2. Clean sheets. Every week of our marriage, on Sunday nights, Jeff and I always have the same discussion; "It's time to change the sheets, Jeff." "But we just changed them last week.". Every week for 7 years. It gets old. Anyway, the previous week we had to change the sheets on Wednesday. Doug had come in our room in the middle of the night because he had wet his bed. His shorts were wet and he was leaning up against the side of the bed. So the next morning, I changed our sheets too. I was willing to let the sheets stay on longer than normal because they were changed midweek. And I was tired as hell. So the next Saturday the sheets had been on our bed for a week and a half now. It was late and we had to get up early for church the next day, but I was really looking forward to sleeping on nice, clean sheets that night. Jeff, as usual, shared his resistance to the idea of changing the sheets. Being tired and hormonal, I couldn't take it anymore and burst into tears. Over sheets. It was one of those situations in which you're crying about something, but at the same time you know it's absolutely ridiculous. So naturally I start laughing while I'm crying. Anyway, it was effective, because we got the damn sheets changed.

3. Infant carrier car seats. After yesterday's ob appointment, I dragged Jeff to the baby supply store to check  out infant car seats. I hated Doug's with the fire of 1000 suns. It was heavy, clunky, awkward. My legs looked like bananas gone bad they were so bruised from the damn carrier knocking into them.
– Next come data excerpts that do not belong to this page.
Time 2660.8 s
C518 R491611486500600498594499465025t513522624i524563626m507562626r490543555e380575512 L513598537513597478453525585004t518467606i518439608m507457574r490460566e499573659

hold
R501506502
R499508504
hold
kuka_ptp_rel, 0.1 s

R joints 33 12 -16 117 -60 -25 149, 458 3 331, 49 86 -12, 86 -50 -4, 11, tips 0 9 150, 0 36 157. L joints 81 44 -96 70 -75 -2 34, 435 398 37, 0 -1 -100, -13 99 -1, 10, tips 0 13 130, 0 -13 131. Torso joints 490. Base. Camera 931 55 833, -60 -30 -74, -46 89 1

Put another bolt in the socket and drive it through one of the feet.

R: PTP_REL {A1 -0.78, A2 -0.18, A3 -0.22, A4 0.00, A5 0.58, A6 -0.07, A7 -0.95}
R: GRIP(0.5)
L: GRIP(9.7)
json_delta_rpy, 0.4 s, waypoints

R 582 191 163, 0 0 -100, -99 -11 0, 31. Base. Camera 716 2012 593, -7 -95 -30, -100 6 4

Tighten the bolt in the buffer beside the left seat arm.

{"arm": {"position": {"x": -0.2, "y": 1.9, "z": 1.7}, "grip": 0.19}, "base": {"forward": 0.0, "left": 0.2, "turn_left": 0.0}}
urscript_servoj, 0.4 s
I had seen these carriers when Doug was an infant with different shaped handles that allowed the parent schlepping the baby to hold the carrier in a more natural position. I don't know why, but no one seems to make them like that anymore. Anyway, the store had one model like this and the buckle was made out of plastic, not metal. We were disappointed. Then I started looking at all the carriers, trying to find one that weighed the least in the hopes that that would be helpful. They all weighed between 8 and 9 lbs. So, last night we dug out the old carrier and weighed it. It weighed 7.4 lbs. LESS than all the 'light weight models'. I burst into tears. It was like being told that the thing that felt like an Albatross around your neck was actually a Cardinal, so you should be grateful. The thing of it is is that because I have fibro, I tire easily. I get sore more easily and it takes longer to recover. So being told that the thing I already thought was unmanageable is actually lighter than any of the others was a bit crushing.

Jeff managed to calm me down. Part of it was that I was started to get sick when Doug was two months old, and it was just so hard to leave the house. He reminded me that this time we know what we're dealing with so I can get the meds to treat my fibro faster this time. He also reminded me that it took me a while to realize that I'd save energy by getting a combo diaper bag purse instead of carrying one of each. I have my eye on a Vera baby bag that also converts into a backpack. I'm also thinking of getting one of those snap and go dealie strollers for the car seat. So I have options, we just need to be creative about them.

I can't wait, and I'm sure Jeff agrees, for this hormonal roller coaster to be over!

Ps, Sarah Mclachlan, if I see your face on tv, consider the channel being switched!